La plupart des États occidentaux soutiennent Israël de manière inconditionnelle, tout en exprimant de plus en plus haut leur réprobation. Mais les termes mêmes de cette réprobation visent à détourner l’attention, et à édulcorer et naturaliser la réalité du génocide.

Une mesure emblématique de ces déplacements d’attention est celle des sanctions contre les colons extrémistes en Cisjordanie. Si le regain des violences en Cisjordanie est effectivement préoccupant, cette mesure opère un certain nombre de déplacements, qui obèrent la réalité de la situation :

– un génocide est en cours à Gaza, et là aucune sanction n’est prise ;

– la situation en Cisjordanie n’est pas le fait que de quelques colons extrémistes, elle est liée à une politique de colonisation menée en violation du droit international, accompagnée de spoliations et de violences, qui est ancienne et implique tant l’armée que le gouvernement et l’État d’Israël ; au reste des représentants des colon extrémistes siègent au gouvernement.

Les sanctions contre les colons extrémistes détournent donc l’attention de l’inaction occidentale vis-à-vis du génocide à Gaza, et banalisent la réalité de la colonisation et des exactions qui l’accompagnent en Cisjordanie (et à Jérusalem Est) et l’implication de l’État d’Israël.

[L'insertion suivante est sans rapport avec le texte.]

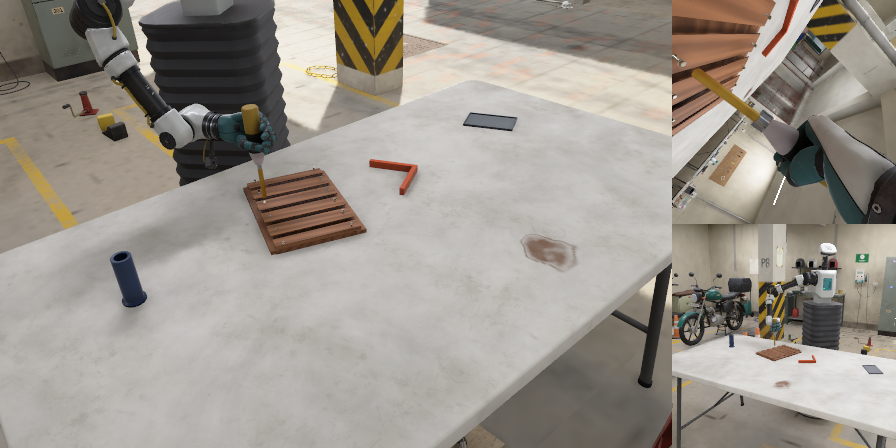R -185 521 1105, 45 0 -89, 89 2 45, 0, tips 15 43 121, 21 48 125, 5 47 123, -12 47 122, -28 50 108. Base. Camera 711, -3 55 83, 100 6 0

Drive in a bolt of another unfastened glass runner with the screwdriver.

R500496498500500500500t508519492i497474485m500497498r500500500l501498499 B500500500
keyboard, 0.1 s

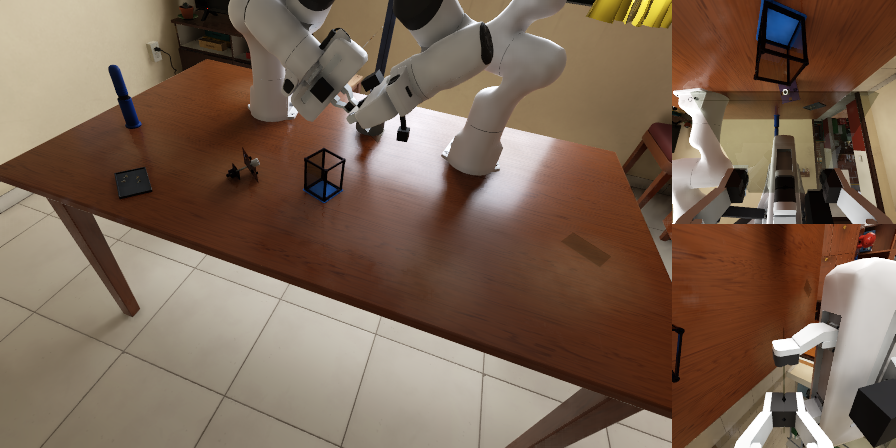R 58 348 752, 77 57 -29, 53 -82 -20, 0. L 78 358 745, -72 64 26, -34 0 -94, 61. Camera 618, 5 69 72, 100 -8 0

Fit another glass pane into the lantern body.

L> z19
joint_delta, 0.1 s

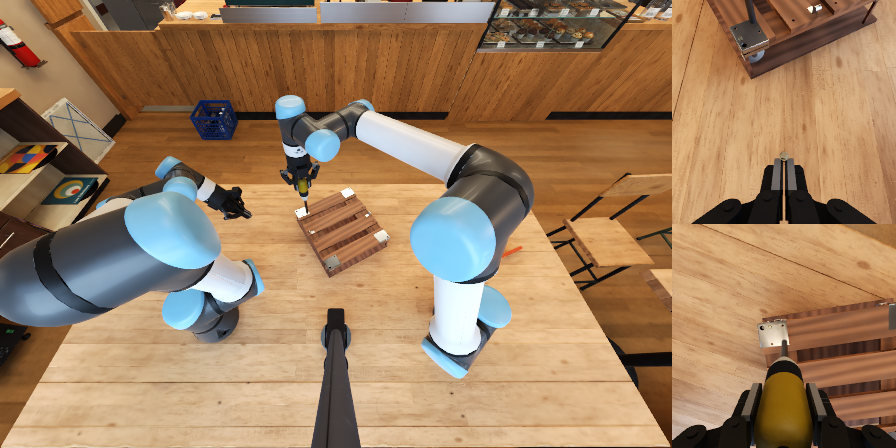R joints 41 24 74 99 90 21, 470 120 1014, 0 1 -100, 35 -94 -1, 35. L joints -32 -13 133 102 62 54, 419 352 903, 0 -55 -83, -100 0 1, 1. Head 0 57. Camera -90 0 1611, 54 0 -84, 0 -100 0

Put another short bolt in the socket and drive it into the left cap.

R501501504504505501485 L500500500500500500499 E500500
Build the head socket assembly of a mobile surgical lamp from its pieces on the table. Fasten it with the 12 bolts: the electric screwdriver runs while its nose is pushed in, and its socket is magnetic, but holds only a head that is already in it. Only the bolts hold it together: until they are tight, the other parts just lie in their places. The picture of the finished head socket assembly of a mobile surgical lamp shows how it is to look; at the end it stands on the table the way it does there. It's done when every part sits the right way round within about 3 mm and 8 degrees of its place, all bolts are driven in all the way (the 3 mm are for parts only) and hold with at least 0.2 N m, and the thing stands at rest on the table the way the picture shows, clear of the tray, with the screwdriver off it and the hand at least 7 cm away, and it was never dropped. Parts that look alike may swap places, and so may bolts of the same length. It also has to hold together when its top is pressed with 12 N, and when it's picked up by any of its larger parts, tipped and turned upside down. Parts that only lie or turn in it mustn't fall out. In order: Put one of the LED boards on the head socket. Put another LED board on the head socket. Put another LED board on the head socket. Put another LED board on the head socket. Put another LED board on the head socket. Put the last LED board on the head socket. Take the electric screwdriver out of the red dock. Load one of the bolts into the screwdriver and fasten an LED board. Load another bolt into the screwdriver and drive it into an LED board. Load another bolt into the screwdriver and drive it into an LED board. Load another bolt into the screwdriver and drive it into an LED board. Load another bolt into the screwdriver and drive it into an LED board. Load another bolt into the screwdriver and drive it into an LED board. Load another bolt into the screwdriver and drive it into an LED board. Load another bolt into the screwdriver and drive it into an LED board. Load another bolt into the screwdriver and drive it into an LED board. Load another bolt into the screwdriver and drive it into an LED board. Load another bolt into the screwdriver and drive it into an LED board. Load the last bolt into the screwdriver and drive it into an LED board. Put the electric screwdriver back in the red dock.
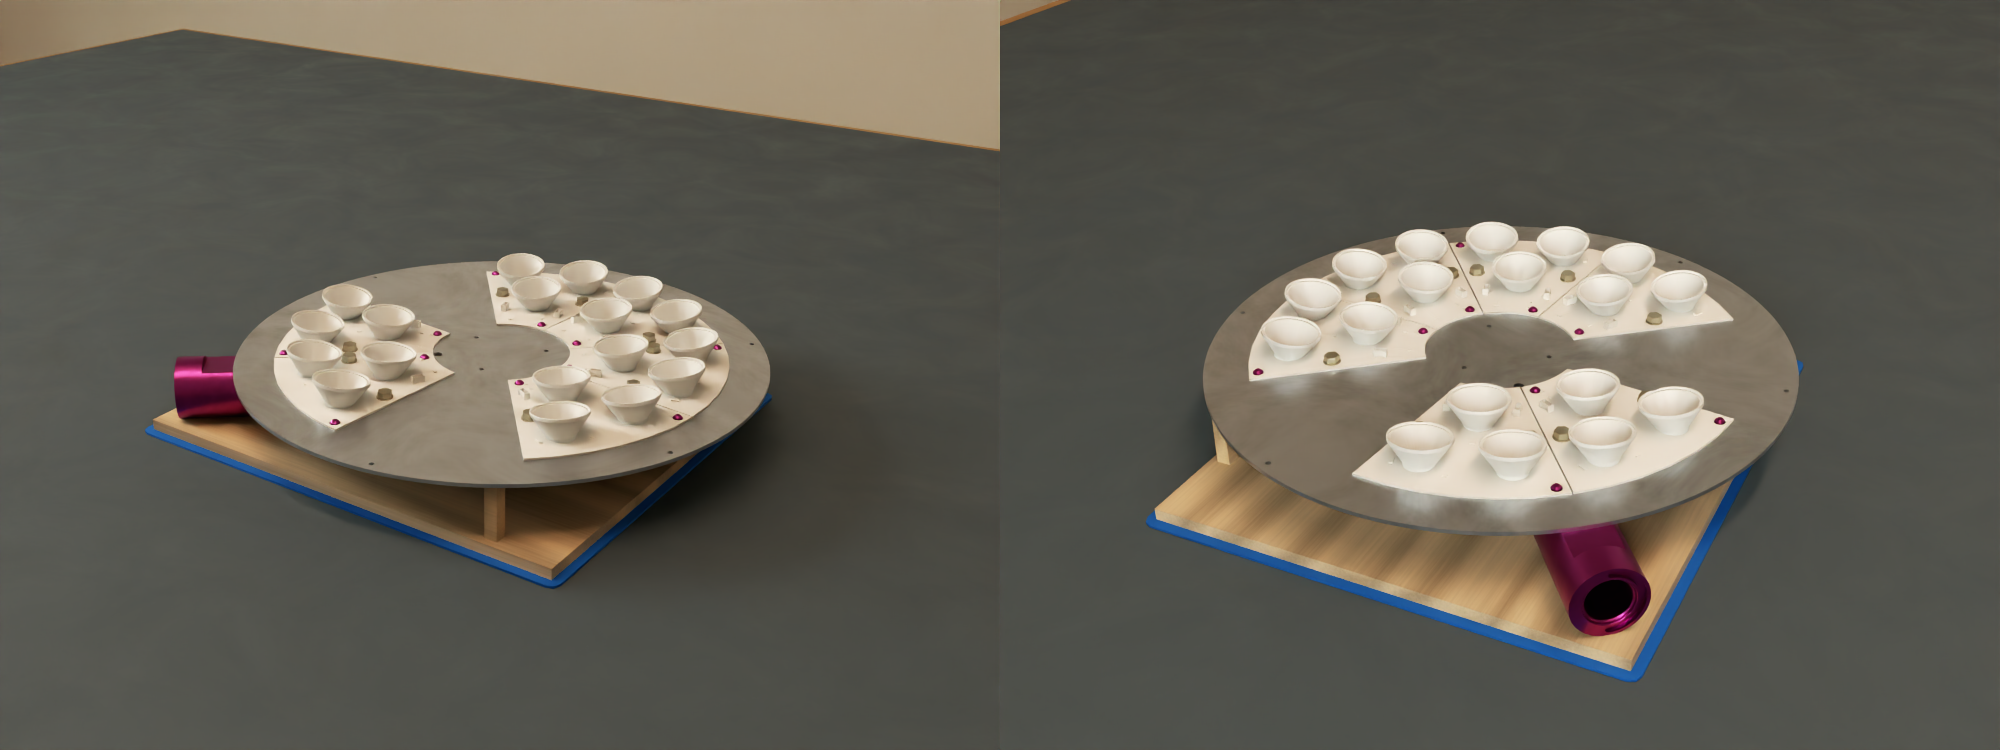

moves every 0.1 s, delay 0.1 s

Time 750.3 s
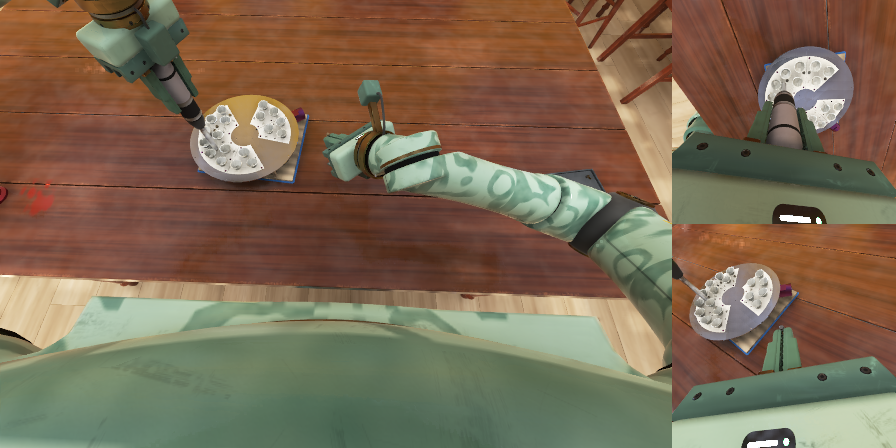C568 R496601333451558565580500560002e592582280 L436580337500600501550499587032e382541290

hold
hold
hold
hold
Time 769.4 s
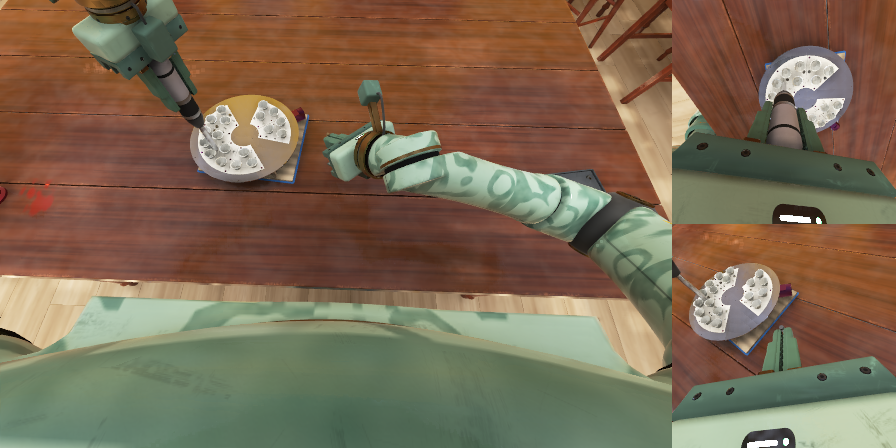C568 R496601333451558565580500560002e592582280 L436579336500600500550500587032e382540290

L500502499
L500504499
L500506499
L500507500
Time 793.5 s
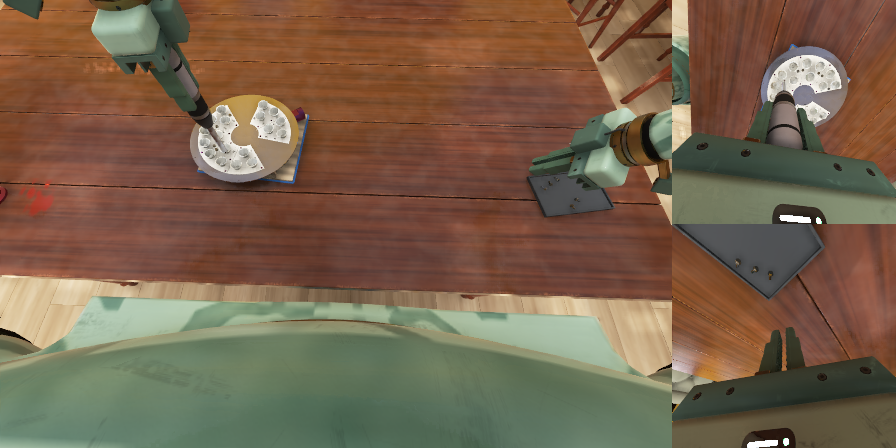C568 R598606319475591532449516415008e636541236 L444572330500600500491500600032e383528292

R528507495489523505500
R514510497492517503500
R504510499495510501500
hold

La focalisation sur l’aide humanitaire pour ce qui concerne la situation à Gaza procède du même mécanisme. Les États-Unis et l’Union européenne non seulement s’abstiennent de sanctionner Israël, mais soutiennent son action par la fourniture d’armements, le soutien économique, le renseignement, la dissuasion de tout soutien au peuple de Gaza.

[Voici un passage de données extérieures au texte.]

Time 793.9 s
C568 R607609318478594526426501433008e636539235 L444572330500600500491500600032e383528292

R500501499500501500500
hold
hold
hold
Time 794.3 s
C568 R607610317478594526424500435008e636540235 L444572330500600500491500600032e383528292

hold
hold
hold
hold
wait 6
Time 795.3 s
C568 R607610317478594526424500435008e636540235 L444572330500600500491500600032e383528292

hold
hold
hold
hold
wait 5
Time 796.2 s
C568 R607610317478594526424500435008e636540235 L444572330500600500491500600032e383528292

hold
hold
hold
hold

La mise en scène de l’aide humanitaire (les parachutages, l’acheminement par bateau, la jetée artificielle…) fait apparaître le génocide comme une catastrophe naturelle, sur laquelle il ne serait pas possible d’agir. De même que l’acceptation des restrictions du gouvernement israélien à l’accès de l’aide humanitaire légitime la mainmise de celui-ci sur le territoire de Gaza et l’action qu’il y exerce.

Les appels à la démission de Nétanyhaou de la part du président du groupe démocrate au Sénat, approuvé par Biden, circonscrit  encore le problème et déplace sa solution. Certes la trajectoire personnelle de Nétanyahou est un facteur de la violence exercée par Israël à Gaza, par sa volonté de s’appuyer sur la guerre pour se maintenir au pouvoir et retarder les poursuites judiciaires à son encontre, ou par son alliance avec l’extrême-droite pour assurer sa survie politique. Mais son maintien au pouvoir est aussi la conséquence de la difficulté de la classe politique israélienne de constituer jusqu’à présent une majorité politique alternative stable. Et surtout on ne voit sur quelle majorité, dans le paysage politique israélien, pourrait s’appuyer une autre politique vis-à-vis du peuple palestinien, permettant de s’acheminer vers une paix dans la justice. Faire de Nétanyahou le seul responsable du problème, c’est dédouaner la politique de l’État d’Israël.

Politique que continuent de soutenir les États-Unis, l’Union européenne, la France, jusque dans sa traduction génocidaire.